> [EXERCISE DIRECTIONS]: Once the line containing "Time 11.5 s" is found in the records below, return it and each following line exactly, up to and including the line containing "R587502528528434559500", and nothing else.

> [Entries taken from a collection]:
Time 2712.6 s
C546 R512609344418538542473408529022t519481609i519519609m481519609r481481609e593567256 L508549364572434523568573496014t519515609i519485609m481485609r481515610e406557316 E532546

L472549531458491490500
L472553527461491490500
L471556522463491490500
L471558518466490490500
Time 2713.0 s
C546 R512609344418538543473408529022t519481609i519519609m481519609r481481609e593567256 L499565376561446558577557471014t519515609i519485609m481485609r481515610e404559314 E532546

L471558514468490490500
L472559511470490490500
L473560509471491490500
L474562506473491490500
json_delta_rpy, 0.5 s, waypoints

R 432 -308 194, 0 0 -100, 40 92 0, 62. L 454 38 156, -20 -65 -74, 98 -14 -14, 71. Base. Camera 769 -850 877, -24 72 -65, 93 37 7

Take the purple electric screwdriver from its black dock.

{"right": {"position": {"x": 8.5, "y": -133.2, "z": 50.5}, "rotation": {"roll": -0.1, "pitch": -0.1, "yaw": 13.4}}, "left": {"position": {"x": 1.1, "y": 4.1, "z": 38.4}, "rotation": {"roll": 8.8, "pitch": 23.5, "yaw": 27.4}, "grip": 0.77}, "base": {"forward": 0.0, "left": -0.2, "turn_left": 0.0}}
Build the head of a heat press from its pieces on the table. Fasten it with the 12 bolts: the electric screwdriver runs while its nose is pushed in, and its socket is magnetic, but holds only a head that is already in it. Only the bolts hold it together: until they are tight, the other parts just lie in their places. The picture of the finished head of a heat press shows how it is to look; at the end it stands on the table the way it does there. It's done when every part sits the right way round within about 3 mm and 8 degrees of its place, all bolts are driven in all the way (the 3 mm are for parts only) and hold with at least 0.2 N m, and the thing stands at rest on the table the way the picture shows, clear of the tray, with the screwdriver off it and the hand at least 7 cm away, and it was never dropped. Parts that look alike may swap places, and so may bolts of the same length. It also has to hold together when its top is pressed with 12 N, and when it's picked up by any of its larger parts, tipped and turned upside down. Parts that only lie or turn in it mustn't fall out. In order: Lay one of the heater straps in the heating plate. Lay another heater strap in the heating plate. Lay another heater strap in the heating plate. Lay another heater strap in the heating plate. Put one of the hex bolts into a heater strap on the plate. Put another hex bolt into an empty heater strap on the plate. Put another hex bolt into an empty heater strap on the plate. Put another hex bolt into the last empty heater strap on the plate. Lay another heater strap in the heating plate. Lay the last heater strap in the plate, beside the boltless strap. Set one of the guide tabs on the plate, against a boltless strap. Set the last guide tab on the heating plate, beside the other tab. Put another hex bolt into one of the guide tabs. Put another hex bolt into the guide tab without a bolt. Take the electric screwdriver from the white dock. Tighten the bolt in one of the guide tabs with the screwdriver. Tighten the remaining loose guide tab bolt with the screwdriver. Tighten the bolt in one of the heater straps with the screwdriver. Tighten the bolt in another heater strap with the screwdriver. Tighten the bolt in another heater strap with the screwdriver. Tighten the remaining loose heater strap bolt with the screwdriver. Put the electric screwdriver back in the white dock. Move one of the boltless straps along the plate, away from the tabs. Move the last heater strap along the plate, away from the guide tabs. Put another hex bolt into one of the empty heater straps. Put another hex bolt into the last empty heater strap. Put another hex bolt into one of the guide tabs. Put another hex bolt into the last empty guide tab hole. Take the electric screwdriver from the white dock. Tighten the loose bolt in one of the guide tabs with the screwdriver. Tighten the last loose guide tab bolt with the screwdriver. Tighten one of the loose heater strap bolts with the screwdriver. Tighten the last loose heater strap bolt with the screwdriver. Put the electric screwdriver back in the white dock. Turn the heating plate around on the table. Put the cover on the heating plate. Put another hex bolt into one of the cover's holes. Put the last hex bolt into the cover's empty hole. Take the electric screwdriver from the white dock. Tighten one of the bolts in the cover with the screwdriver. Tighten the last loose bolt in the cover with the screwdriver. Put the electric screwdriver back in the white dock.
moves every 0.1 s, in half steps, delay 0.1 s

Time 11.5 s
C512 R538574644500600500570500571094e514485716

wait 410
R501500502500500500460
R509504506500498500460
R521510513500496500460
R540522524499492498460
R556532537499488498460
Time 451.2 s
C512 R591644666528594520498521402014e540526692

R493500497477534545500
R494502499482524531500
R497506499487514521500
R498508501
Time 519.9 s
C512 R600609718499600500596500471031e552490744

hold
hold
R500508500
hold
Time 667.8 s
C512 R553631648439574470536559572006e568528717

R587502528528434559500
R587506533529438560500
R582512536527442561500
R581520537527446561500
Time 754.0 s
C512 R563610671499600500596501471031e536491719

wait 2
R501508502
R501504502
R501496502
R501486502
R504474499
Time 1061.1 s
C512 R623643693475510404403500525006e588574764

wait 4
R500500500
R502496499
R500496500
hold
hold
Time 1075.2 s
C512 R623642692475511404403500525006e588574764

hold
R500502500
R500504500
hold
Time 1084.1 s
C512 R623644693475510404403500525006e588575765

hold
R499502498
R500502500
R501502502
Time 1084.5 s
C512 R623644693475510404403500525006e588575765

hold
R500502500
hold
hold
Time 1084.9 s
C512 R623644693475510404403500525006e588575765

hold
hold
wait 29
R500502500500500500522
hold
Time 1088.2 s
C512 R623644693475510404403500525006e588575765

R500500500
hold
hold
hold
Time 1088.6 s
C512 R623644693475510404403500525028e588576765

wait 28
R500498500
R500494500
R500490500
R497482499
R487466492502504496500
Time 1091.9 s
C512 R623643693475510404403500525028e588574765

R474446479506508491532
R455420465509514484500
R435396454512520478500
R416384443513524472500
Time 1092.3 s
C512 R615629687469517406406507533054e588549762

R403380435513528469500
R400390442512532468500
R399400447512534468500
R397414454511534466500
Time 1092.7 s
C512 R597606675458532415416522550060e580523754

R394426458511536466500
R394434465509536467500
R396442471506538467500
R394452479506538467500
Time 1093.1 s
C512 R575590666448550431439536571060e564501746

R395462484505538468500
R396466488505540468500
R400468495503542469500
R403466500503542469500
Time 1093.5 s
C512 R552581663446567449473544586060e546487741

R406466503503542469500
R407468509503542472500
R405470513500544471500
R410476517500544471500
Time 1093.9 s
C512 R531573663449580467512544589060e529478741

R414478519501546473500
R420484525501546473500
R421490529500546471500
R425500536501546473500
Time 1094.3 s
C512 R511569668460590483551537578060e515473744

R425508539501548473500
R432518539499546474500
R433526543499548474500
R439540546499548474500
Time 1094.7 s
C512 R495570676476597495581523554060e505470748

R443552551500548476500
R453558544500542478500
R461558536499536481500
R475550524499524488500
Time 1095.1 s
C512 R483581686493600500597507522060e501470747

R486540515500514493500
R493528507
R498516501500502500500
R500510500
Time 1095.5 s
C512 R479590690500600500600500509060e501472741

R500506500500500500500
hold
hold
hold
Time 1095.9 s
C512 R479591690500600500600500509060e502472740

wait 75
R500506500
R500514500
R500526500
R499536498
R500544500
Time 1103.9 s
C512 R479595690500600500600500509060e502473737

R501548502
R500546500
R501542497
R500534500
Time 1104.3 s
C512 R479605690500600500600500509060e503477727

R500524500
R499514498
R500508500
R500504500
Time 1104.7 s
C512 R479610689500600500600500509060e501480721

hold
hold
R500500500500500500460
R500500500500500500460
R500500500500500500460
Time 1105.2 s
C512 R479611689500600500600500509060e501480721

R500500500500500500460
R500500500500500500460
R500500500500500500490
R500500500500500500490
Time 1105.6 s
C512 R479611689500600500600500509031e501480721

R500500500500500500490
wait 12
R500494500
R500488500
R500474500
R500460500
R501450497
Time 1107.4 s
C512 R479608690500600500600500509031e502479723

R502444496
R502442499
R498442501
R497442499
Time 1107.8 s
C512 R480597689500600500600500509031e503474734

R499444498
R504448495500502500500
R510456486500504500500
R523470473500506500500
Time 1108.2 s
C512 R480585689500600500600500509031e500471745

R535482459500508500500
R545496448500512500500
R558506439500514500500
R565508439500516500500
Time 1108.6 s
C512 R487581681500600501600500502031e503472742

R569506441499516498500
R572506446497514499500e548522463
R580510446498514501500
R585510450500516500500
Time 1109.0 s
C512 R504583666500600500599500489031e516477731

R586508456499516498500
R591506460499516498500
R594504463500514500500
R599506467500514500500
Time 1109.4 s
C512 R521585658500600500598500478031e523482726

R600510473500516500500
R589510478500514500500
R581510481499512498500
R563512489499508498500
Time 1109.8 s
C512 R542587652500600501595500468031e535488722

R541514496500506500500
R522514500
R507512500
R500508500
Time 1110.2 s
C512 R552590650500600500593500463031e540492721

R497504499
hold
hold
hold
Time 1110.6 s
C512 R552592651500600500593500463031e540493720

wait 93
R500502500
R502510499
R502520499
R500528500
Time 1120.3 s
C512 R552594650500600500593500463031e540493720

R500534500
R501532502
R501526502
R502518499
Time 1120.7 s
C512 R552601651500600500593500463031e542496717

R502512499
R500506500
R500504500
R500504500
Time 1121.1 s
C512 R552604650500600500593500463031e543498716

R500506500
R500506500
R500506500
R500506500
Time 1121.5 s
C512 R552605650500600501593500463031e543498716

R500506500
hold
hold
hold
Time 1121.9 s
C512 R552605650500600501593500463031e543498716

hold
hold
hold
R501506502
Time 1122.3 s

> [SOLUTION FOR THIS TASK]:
Time 11.5 s
C512 R538574644500600500570500571094e514485716

wait 410
R501500502500500500460
R509504506500498500460
R521510513500496500460
R540522524499492498460
R556532537499488498460
Time 451.2 s
C512 R591644666528594520498521402014e540526692

R493500497477534545500
R494502499482524531500
R497506499487514521500
R498508501
Time 519.9 s
C512 R600609718499600500596500471031e552490744

hold
hold
R500508500
hold
Time 667.8 s
C512 R553631648439574470536559572006e568528717

R587502528528434559500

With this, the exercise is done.